For reference, use of the paginated PDF or printed version of this article is recommended.

Abstract

Nearly 260 taxa and chromosomal races of subfamily Chrysomelinae have been chromosomally analyzed showing a wide range of diploid numbers from 2n = 12 to 2n = 50, and four types of male sex-chromosome systems. with the parachute-like ones Xyp and XYp clearly prevailing (79.0%), but with the XO well represented too (19.75%). The modal haploid number for chrysomelines is n = 12 (34.2%) although it is not probably the presumed most plesiomorph for the whole subfamily, because in tribe Timarchini the modal number is n = 10 (53.6%) and in subtribe Chrysomelina n = 17 (65.7%).

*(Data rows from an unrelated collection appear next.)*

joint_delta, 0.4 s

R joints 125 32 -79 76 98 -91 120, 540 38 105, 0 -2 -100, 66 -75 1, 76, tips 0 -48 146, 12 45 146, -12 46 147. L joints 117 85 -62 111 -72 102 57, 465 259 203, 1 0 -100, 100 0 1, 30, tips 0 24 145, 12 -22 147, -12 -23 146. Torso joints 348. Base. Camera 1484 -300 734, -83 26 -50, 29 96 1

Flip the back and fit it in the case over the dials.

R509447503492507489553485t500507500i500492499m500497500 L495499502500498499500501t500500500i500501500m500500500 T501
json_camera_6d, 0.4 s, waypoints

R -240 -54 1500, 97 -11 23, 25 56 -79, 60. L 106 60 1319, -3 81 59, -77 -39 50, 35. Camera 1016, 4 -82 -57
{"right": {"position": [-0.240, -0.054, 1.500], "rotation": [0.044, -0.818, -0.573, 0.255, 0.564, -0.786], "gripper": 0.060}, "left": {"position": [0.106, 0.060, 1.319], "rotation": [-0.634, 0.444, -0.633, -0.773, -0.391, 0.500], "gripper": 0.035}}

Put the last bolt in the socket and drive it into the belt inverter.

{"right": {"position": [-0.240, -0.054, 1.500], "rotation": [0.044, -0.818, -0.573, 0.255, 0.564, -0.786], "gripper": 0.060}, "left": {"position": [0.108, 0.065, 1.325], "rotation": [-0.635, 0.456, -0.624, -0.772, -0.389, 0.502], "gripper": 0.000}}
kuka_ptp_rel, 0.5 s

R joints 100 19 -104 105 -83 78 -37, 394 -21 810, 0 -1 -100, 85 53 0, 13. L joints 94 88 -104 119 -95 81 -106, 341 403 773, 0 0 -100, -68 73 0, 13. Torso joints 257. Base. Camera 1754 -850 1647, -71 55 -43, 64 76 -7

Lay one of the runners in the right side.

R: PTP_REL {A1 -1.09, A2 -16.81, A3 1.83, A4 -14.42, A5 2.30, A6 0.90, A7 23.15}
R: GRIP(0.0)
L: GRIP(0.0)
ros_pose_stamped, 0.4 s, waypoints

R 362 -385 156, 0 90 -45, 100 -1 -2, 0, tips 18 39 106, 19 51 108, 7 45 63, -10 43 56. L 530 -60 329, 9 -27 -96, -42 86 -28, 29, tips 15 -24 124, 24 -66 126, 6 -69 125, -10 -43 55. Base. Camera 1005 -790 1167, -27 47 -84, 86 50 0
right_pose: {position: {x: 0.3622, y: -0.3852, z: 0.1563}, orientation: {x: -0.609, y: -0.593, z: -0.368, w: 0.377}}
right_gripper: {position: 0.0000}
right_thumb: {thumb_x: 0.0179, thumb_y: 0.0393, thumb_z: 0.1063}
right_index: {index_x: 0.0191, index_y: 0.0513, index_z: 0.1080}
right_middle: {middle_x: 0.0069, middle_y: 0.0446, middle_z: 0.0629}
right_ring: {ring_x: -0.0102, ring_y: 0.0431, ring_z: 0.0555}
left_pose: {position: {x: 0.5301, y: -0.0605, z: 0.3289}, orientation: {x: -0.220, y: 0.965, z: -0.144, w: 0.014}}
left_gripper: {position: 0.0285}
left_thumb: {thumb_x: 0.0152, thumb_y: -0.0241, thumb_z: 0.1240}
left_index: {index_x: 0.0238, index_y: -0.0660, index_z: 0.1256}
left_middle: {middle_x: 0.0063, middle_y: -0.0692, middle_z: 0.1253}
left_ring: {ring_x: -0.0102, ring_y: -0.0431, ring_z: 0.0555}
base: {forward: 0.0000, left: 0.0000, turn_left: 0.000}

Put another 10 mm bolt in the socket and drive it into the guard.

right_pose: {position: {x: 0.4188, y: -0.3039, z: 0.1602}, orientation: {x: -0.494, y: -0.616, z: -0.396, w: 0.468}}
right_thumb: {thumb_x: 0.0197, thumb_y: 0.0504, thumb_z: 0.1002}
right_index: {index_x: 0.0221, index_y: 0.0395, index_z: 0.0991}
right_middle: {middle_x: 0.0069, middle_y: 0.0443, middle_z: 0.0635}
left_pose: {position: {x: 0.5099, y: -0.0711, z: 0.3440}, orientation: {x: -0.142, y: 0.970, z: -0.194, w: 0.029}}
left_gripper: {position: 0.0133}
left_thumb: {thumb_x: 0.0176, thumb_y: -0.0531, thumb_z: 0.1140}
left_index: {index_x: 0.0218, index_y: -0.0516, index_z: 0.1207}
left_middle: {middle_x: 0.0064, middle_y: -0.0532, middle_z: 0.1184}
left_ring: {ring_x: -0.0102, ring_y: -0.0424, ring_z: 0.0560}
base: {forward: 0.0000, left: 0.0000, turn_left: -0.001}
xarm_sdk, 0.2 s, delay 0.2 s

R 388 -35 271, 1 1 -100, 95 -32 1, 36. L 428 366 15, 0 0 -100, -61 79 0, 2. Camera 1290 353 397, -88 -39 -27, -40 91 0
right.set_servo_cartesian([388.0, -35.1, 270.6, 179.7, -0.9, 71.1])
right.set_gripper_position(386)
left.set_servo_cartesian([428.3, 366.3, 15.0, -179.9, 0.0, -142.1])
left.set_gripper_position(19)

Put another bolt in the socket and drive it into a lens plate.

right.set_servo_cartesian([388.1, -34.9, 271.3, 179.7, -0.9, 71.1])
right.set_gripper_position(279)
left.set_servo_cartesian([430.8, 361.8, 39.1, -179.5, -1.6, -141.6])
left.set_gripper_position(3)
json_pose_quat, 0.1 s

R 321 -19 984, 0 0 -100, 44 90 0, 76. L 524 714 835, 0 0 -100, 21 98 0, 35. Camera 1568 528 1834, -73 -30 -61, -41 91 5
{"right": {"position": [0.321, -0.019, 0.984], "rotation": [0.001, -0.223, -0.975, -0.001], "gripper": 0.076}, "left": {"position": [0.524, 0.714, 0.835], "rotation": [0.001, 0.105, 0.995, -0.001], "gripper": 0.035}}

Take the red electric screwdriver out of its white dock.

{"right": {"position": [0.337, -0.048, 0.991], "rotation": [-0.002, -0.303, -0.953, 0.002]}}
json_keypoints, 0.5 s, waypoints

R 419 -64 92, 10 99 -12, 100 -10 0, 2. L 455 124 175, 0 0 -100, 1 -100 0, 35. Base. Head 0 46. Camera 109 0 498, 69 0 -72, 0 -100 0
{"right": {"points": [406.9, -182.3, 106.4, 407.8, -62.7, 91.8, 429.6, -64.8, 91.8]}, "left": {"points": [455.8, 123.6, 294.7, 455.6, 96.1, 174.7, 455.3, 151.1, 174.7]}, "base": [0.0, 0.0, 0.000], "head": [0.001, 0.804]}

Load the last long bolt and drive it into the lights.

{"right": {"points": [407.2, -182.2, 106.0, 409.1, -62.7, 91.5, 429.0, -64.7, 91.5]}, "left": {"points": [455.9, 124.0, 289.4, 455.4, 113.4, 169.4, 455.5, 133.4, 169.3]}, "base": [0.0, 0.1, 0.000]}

Some well sampled genera, such as Timarcha, Chrysolina and Cyrtonus, are variable in diploid numbers, whereas others, like Chrysomela, Paropsisterna, Oreina and Leptinotarsa, are conservative and these differences are discussed. The main shifts in the chromosomal evolution of Chrysomelinae seems to be centric fissions and pericentric inversions but other changes as centric fusions are also clearly demonstrated. The biarmed chromosome shape is the prevalent condition, as found in most Coleoptera, although a fair number of species hold a few uniarmed chromosomes at least. A significant negative correlation between the haploid numbers and the asymmetry in size of karyotypes (r = -0.74) has been found from a large sample of 63 checked species of ten different genera. Therefore, the increases in haploid number are generally associated with a higher karyotype symmetry.

Keywords

chromosomes, leaf-beetles, diploid numbers, modal numbers, sex-chromosome systems, intrageneric evolution, karyotype symmetry

Introduction

The subfamily Chrysomelinae is a large cosmopolitan taxon of nearly 2000 species (Farrell 1998) or even 3000 worldwide species (Reid et al. 2009), in some 133 genera (Daccordi 1994). They are mostly round and highly convex leaf-beetles, living mainly in temperate regions of Australia and South America, but well represented also in the Holarctic region (Daccordi 1982). A very interesting feature of the species in this subfamily is a striking ecological specialisation, due to their trophic selection on plants usually belonging to the same botanic family, and very often even, on one or a few closely related plant genera (Jolivet and Hawkeswood 1995). Chrysomelinae has been characterized as a fixed taxonomic group which can be distinguished by many apomorphic characters of adults and larvae (Chen 1935). Recent molecular and morphological studies support their monophyletic origin (Duckett et al. 2004; Farrell and Sequeira 2004), although a much larger sampling on 30 species indicates paraphyly of Timarcha with regard to the other chrysomelines (Gómez-Zurita et al. 2008).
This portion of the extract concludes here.